Commentary
Just what is happening to this country?
The Calgary city council has approved a bylaw amendment that will fine pro-life groups up to $3,000 if they distribute uncensored images of aborted babies to people’s homes.
Now the city wants to hide and censor those pictures and further cancel the pro-life protesters.
Do you remember when Calgary was a conservative city where common sense reigned? It has had a succession of mayors bringing in woke policies, destroying this city and everything it once represented.
Calgary is also the place where it is nearly impossible to protest a drag queen story hour.
The city explained this horrendous abuse of municipal authority and dismissal of a basic democratic right thusly:
“Specifically, the bylaw would prohibit specified protests from taking place within 100 metres of an entrance to a city-operated or other designated recreation facility or library during operational hours and an hour before and after,” Katie Black, general manager of community services, told council.
The city also tried to quietly cancel Canada Day until a spate of protests forced the elected officials to overrule the unelected city bureaucrats at the arts and culture department who decided the annual fireworks were going to run counter to Truth and Reconciliation and offend people—someone, anyone.
Here’s the kicker about Calgary’s latest attempts to snuff out abortion protests: The bylaw amendment stipulates that any pictures of aborted fetuses have to be secreted in an opaque envelope with a warning that the contents may be offensive.
Why isn’t the murder of the unborn offensive to Calgary’s mayor and city council?
What happened to drag queen story hours for children being offensive?
Canada has the most lenient abortion law in the world. It’s more permissive than anything in the most liberal American state. It’s more accommodating than anything extant in Europe. In Canada, ever since our abortion law was struck down by the Supreme Court in 1988, we have had unrestricted abortion on demand–from the beginning of a pregnancy to its end. There is no legal protection for the unborn in Canada.
There were 87,485 induced abortions in Canada in 2021, according to the Canadian Institute for Health Information.
And yet, it is virtually impossible to discuss abortion during an election without progressives insisting you are trying to restrict women’s rights. As if women are not opposed to abortion and don’t support the sanctity of life. What of the many female evangelical Christians and conservative Catholics who actively oppose Canada’s lax abortion law?
Abortion is not popular with a lot of Muslim, Hindu, or Sikh women either.
There is not a single party in the House of Commons—the Conservative Party of Canada included—that has the political courage to even make a passing reference to abortion, let alone insist that Canada enact a sane abortion law that at least reflects the opinion of most Canadians that abortion should not be completely unregulated. They are so afraid of the left-wing lobby and the legacy media that insists abortion cannot be discussed because it has somehow become foundational to Canadian democracy.
Of course, this is absolute nonsense. It’s outright political pusillanimity.
There are many backbench MPs that I know who would love to raise the issue of abortion but fear that they would lose their next nomination if they did so.
The Liberal government misleadingly calls the murder of the unborn as “reproductive rights” or even having the gall to suggest abortion is enshrined in the Charter of Rights.
Aren’t you sick of this government’s euphemisms for killing? Abortion does not promote a woman’s health; it is a dangerous procedure for the woman and almost always causes deep psychological scars.
Aren’t we getting our priorities and values backward and our sanity displaced by progressives who have lost all sense of reality?
It shouldn’t require an excess of perspicacity to realize that abortion is a controversial issue and should be open for continued debate. It is not a “settled” issue as the left likes to insist. Any medical procedure that results in death, be it abortion or euthanasia, should be both controversial and debatable.
If we allow the abortion death industry to continue its work with full government consent, the state can continue to encroach upon that most basic freedom: our right to life.

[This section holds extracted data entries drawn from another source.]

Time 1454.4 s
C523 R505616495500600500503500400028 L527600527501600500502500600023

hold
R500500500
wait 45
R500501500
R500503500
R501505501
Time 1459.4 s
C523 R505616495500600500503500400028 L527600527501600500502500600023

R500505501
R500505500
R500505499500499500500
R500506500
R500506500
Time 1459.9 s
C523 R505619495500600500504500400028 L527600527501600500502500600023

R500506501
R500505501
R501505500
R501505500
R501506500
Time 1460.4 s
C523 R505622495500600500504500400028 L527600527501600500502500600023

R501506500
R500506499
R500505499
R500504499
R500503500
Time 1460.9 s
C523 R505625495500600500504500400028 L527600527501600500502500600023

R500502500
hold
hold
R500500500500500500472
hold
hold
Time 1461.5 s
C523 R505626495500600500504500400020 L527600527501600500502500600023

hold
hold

But if you can’t remember a Calgary that didn’t punish abortion protesters and promote drag queen shows for children, can you imagine a Canada where abortion is not celebrated but at the very least is a difficult choice? Can you remember when we didn’t glamorize drag queens and parade them in front of children, sexualizing these tender beings long before they ought to be concerned about such things?

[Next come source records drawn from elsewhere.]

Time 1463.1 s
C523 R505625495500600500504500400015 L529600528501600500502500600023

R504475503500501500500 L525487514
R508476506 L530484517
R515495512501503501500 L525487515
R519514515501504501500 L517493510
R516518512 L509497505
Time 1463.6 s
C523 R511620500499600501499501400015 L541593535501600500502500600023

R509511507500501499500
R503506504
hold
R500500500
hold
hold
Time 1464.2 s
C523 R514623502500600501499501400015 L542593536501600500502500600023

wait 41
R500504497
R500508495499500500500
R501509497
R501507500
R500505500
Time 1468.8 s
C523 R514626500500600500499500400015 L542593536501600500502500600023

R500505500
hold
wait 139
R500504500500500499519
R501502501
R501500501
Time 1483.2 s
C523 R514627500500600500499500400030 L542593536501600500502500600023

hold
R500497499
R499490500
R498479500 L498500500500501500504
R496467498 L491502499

Calgary and much of Canada are apparently not offended by men pretending to be women and exposing themselves to elementary school kids. They are offended by parents who demand this sexualization and abuse of children stop immediately because no one with a working brain can actually justify this sort of approach any more than they could send children to the local strip club on a field trip.
Calgary is offended by abortion protests—it has been limiting these for years, beginning with hospitals.
And the city is really offended by a picture of an aborted fetus because that is the reality of what they are promoting.
When it opposes evil, the truth can be both overwhelming and transformative. These images represent that truth, and Calgary—like many Canadian cities—doesn’t want to see it because evil best operates in the dark.